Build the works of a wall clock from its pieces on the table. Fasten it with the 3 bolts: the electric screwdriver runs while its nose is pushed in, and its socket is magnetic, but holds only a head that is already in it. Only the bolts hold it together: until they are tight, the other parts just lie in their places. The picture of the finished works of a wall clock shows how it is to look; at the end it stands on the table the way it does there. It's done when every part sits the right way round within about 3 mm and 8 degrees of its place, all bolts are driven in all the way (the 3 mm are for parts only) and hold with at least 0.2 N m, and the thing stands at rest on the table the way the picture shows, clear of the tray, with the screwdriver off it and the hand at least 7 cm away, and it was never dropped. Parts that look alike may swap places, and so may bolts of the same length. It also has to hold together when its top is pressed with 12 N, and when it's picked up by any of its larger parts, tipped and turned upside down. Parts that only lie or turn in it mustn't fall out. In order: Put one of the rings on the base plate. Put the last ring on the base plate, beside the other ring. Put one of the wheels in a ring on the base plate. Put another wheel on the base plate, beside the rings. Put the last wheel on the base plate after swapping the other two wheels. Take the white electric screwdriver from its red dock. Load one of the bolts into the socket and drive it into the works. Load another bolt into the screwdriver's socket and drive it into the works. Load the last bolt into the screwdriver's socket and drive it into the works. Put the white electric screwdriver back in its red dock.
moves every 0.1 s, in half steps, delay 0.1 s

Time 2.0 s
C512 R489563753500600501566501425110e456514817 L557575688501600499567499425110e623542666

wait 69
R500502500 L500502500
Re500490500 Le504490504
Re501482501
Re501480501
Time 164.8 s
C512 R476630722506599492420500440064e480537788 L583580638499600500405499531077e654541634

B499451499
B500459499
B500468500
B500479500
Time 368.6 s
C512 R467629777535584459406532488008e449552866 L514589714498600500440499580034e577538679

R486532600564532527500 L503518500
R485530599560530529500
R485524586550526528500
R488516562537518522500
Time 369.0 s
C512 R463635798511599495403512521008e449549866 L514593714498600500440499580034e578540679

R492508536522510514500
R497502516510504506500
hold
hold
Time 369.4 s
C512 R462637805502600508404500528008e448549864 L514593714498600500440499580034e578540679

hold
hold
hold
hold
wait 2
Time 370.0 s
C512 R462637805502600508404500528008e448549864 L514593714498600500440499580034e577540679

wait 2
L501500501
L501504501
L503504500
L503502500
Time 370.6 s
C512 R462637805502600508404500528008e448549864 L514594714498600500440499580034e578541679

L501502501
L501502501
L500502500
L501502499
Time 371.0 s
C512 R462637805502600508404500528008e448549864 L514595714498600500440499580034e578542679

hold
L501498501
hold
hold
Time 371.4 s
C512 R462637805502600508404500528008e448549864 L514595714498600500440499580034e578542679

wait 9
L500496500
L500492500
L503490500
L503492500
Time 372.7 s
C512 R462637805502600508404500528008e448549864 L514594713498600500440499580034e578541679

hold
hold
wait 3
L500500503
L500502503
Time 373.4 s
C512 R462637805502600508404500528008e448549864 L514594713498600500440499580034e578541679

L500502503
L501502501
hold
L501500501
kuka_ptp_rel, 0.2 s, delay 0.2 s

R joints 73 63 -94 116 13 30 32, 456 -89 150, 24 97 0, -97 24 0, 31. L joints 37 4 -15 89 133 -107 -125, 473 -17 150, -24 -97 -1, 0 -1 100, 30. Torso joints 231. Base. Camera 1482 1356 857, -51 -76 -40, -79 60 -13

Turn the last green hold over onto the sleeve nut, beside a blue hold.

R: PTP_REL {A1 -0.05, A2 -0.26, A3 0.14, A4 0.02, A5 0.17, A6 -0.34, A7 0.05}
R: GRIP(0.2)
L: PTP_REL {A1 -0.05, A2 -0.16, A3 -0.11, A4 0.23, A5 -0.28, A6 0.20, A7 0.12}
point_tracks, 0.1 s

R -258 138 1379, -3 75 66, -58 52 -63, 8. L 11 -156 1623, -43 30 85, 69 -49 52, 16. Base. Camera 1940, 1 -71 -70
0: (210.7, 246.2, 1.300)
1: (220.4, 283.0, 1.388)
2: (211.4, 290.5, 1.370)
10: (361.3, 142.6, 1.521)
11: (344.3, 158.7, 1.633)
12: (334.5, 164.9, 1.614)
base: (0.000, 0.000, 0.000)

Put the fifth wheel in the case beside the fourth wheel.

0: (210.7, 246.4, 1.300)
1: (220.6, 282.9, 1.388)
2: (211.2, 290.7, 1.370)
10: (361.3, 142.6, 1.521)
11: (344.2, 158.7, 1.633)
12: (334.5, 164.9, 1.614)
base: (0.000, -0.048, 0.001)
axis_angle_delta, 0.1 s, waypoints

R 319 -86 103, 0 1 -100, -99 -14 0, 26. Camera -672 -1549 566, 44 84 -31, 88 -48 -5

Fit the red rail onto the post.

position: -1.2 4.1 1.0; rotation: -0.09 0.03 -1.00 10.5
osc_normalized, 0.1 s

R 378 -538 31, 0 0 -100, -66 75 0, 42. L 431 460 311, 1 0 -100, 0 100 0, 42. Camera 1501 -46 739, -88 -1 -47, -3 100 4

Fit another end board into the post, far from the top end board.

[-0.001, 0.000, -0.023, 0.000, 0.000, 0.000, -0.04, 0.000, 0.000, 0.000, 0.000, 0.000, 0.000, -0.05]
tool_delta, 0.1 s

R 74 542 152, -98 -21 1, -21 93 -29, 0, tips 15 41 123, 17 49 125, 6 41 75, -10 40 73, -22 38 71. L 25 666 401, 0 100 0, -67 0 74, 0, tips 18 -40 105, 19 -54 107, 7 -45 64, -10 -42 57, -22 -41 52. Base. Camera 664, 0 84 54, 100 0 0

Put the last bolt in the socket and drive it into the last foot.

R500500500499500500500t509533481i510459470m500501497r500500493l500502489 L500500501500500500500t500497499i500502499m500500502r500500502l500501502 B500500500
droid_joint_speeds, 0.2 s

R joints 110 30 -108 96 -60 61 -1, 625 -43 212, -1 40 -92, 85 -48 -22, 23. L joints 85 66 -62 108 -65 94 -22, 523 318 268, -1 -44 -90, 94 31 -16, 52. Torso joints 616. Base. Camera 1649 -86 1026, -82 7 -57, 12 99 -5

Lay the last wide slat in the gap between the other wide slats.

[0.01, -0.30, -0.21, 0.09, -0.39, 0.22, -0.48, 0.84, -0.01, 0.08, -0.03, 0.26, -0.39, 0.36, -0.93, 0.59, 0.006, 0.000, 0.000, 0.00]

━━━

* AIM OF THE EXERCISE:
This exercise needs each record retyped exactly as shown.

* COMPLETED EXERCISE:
Build the works of a wall clock from its pieces on the table. Fasten it with the 3 bolts: the electric screwdriver runs while its nose is pushed in, and its socket is magnetic, but holds only a head that is already in it. Only the bolts hold it together: until they are tight, the other parts just lie in their places. The picture of the finished works of a wall clock shows how it is to look; at the end it stands on the table the way it does there. It's done when every part sits the right way round within about 3 mm and 8 degrees of its place, all bolts are driven in all the way (the 3 mm are for parts only) and hold with at least 0.2 N m, and the thing stands at rest on the table the way the picture shows, clear of the tray, with the screwdriver off it and the hand at least 7 cm away, and it was never dropped. Parts that look alike may swap places, and so may bolts of the same length. It also has to hold together when its top is pressed with 12 N, and when it's picked up by any of its larger parts, tipped and turned upside down. Parts that only lie or turn in it mustn't fall out. In order: Put one of the rings on the base plate. Put the last ring on the base plate, beside the other ring. Put one of the wheels in a ring on the base plate. Put another wheel on the base plate, beside the rings. Put the last wheel on the base plate after swapping the other two wheels. Take the white electric screwdriver from its red dock. Load one of the bolts into the socket and drive it into the works. Load another bolt into the screwdriver's socket and drive it into the works. Load the last bolt into the screwdriver's socket and drive it into the works. Put the white electric screwdriver back in its red dock.
moves every 0.1 s, in half steps, delay 0.1 s

Time 2.0 s
C512 R489563753500600501566501425110e456514817 L557575688501600499567499425110e623542666

wait 69
R500502500 L500502500
Re500490500 Le504490504
Re501482501
Re501480501
Time 164.8 s
C512 R476630722506599492420500440064e480537788 L583580638499600500405499531077e654541634

B499451499
B500459499
B500468500
B500479500
Time 368.6 s
C512 R467629777535584459406532488008e449552866 L514589714498600500440499580034e577538679

R486532600564532527500 L503518500
R485530599560530529500
R485524586550526528500
R488516562537518522500
Time 369.0 s
C512 R463635798511599495403512521008e449549866 L514593714498600500440499580034e578540679

R492508536522510514500
R497502516510504506500
hold
hold
Time 369.4 s
C512 R462637805502600508404500528008e448549864 L514593714498600500440499580034e578540679

hold
hold
hold
hold
wait 2
Time 370.0 s
C512 R462637805502600508404500528008e448549864 L514593714498600500440499580034e577540679

wait 2
L501500501
L501504501
L503504500
L503502500
Time 370.6 s
C512 R462637805502600508404500528008e448549864 L514594714498600500440499580034e578541679

L501502501
L501502501
L500502500
L501502499
Time 371.0 s
C512 R462637805502600508404500528008e448549864 L514595714498600500440499580034e578542679

hold
L501498501
hold
hold
Time 371.4 s
C512 R462637805502600508404500528008e448549864 L514595714498600500440499580034e578542679

wait 9
L500496500
L500492500
L503490500
L503492500
Time 372.7 s
C512 R462637805502600508404500528008e448549864 L514594713498600500440499580034e578541679

hold
hold
wait 3
L500500503
L500502503
Time 373.4 s
C512 R462637805502600508404500528008e448549864 L514594713498600500440499580034e578541679

L500502503
L501502501
hold
L501500501
kuka_ptp_rel, 0.2 s, delay 0.2 s

R joints 73 63 -94 116 13 30 32, 456 -89 150, 24 97 0, -97 24 0, 31. L joints 37 4 -15 89 133 -107 -125, 473 -17 150, -24 -97 -1, 0 -1 100, 30. Torso joints 231. Base. Camera 1482 1356 857, -51 -76 -40, -79 60 -13

Turn the last green hold over onto the sleeve nut, beside a blue hold.

R: PTP_REL {A1 -0.05, A2 -0.26, A3 0.14, A4 0.02, A5 0.17, A6 -0.34, A7 0.05}
R: GRIP(0.2)
L: PTP_REL {A1 -0.05, A2 -0.16, A3 -0.11, A4 0.23, A5 -0.28, A6 0.20, A7 0.12}
point_tracks, 0.1 s

R -258 138 1379, -3 75 66, -58 52 -63, 8. L 11 -156 1623, -43 30 85, 69 -49 52, 16. Base. Camera 1940, 1 -71 -70
0: (210.7, 246.2, 1.300)
1: (220.4, 283.0, 1.388)
2: (211.4, 290.5, 1.370)
10: (361.3, 142.6, 1.521)
11: (344.3, 158.7, 1.633)
12: (334.5, 164.9, 1.614)
base: (0.000, 0.000, 0.000)

Put the fifth wheel in the case beside the fourth wheel.

0: (210.7, 246.4, 1.300)
1: (220.6, 282.9, 1.388)
2: (211.2, 290.7, 1.370)
10: (361.3, 142.6, 1.521)
11: (344.2, 158.7, 1.633)
12: (334.5, 164.9, 1.614)
base: (0.000, -0.048, 0.001)
axis_angle_delta, 0.1 s, waypoints

R 319 -86 103, 0 1 -100, -99 -14 0, 26. Camera -672 -1549 566, 44 84 -31, 88 -48 -5

Fit the red rail onto the post.

position: -1.2 4.1 1.0; rotation: -0.09 0.03 -1.00 10.5
osc_normalized, 0.1 s

R 378 -538 31, 0 0 -100, -66 75 0, 42. L 431 460 311, 1 0 -100, 0 100 0, 42. Camera 1501 -46 739, -88 -1 -47, -3 100 4

Fit another end board into the post, far from the top end board.

[-0.001, 0.000, -0.023, 0.000, 0.000, 0.000, -0.04, 0.000, 0.000, 0.000, 0.000, 0.000, 0.000, -0.05]
tool_delta, 0.1 s

R 74 542 152, -98 -21 1, -21 93 -29, 0, tips 15 41 123, 17 49 125, 6 41 75, -10 40 73, -22 38 71. L 25 666 401, 0 100 0, -67 0 74, 0, tips 18 -40 105, 19 -54 107, 7 -45 64, -10 -42 57, -22 -41 52. Base. Camera 664, 0 84 54, 100 0 0

Put the last bolt in the socket and drive it into the last foot.

R500500500499500500500t509533481i510459470m500501497r500500493l500502489 L500500501500500500500t500497499i500502499m500500502r500500502l500501502 B500500500
droid_joint_speeds, 0.2 s

R joints 110 30 -108 96 -60 61 -1, 625 -43 212, -1 40 -92, 85 -48 -22, 23. L joints 85 66 -62 108 -65 94 -22, 523 318 268, -1 -44 -90, 94 31 -16, 52. Torso joints 616. Base. Camera 1649 -86 1026, -82 7 -57, 12 99 -5

Lay the last wide slat in the gap between the other wide slats.

[0.01, -0.30, -0.21, 0.09, -0.39, 0.22, -0.48, 0.84, -0.01, 0.08, -0.03, 0.26, -0.39, 0.36, -0.93, 0.59, 0.006, 0.000, 0.000, 0.00]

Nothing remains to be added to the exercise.